That meticulous planning! God, they had spent hours and months of hours at it! But Mussolini—reminding them forcibly of the outside world and their own Lucias and Teclas—was an inspiration to still further planning. How to let the goats loose? Tarmer had a vision of finding a use, at long last, for the damned monk who swilled their cocoa. The full details could wait. For the moment it was enough to ask Tommy Robins to make a twenty-foot pole smoothly tapering to a short, sharp spike at the end.
‘Not for Mussolini?’ the Marine had implored him.
‘For Beatrice—through the casemate.’
Out of the subterranean galleries opened casemates which had once held the guns to sweep attackers off the glacis. The mouths were blocked by iron bars and coils of wire, frequently checked by the Ditch Patrol. Even so, prisoners had crawled through them—but only into the glare of the lights and immediate arrest.
One casemate, close to the bridge, was just above the pen of the three nanny-goats. It was quite possible to spoil Beatrice’s sleep and temper by working a pole through the entanglement and poking. Yet only the combination of Mussolini and Beatrice could really be trusted to raise hell. The committee pointed out to Tarmer that Mussolini was shut up out of reach in a pen of his own.

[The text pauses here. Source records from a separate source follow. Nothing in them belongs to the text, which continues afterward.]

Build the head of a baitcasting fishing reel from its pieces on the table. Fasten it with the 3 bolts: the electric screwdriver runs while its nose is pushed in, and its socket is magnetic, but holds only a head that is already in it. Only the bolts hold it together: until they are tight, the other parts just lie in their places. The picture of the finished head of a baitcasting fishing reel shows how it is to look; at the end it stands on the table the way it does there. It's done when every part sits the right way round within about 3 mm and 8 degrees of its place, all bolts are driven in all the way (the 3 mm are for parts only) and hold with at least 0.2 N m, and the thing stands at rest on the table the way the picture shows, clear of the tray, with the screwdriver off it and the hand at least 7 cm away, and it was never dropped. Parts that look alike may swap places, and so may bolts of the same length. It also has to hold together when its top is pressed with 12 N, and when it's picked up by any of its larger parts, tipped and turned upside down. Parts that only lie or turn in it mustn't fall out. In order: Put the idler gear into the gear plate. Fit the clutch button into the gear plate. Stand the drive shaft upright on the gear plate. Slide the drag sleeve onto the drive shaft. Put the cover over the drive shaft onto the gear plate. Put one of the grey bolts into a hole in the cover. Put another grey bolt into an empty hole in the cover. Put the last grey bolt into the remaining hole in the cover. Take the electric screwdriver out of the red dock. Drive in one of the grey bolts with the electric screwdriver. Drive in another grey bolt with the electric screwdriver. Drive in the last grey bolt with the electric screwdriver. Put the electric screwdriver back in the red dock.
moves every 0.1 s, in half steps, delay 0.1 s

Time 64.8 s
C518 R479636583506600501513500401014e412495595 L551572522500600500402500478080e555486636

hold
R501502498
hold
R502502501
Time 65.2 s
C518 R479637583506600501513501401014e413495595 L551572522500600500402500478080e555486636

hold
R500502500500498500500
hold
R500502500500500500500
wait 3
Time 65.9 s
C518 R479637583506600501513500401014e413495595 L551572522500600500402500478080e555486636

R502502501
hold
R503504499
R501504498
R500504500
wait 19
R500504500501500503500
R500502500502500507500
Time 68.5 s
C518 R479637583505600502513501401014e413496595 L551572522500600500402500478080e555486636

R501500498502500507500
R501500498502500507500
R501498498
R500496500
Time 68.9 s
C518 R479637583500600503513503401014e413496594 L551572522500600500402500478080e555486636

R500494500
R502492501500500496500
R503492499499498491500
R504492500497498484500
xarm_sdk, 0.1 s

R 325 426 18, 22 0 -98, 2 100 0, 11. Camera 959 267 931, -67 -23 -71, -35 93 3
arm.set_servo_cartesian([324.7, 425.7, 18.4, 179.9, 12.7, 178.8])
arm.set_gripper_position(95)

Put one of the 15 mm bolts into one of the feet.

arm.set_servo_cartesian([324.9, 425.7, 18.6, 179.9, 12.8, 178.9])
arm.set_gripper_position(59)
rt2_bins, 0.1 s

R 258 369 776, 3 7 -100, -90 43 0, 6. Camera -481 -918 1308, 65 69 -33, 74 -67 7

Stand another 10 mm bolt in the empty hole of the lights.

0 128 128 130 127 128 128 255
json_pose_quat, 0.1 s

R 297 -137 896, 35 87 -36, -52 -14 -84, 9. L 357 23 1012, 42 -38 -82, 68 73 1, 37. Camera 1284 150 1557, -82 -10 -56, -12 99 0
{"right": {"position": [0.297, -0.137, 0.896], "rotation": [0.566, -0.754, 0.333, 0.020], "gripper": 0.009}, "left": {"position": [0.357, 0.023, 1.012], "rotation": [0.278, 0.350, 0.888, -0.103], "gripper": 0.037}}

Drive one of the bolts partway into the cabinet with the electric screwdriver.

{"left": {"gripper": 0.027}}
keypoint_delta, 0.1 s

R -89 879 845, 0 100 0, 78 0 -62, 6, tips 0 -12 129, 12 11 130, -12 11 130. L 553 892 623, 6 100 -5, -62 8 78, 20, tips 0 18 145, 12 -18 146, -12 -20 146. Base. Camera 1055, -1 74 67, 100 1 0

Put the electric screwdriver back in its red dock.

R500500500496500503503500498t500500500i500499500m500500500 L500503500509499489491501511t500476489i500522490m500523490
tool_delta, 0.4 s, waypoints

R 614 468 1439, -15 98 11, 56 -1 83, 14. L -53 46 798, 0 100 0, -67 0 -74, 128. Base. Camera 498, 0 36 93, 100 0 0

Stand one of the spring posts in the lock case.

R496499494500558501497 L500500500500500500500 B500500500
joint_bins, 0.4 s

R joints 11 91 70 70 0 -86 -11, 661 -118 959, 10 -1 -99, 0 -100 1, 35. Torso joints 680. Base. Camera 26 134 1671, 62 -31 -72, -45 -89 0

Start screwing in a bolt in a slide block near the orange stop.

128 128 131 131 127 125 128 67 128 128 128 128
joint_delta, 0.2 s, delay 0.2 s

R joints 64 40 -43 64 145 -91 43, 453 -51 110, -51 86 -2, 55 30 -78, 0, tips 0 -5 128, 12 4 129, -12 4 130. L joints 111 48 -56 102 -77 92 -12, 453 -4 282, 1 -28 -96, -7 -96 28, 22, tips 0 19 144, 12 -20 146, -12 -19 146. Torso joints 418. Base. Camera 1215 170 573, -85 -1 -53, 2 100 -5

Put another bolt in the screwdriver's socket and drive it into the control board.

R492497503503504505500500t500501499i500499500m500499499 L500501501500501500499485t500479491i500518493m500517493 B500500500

‘Even if we talk Fra Giuseppe into letting the nanny-goats out,’ Bill Avory objected, ‘he won’t let Mussolini out, too. The girls have to rest some time.’
That was true enough. It looked as if Mussolini would have to be kidnapped or invited into the camp, and then concealed until the moment came to make use of him.
No contact with Fra Giuseppe was possible on the following day. The escape committee was despondent, for Mussolini, having generously fulfilled the purpose of his visit, might at any moment be driven back to his home. Preparations, however, were complete. The cross-bows could go into action at ten minutes’ notice.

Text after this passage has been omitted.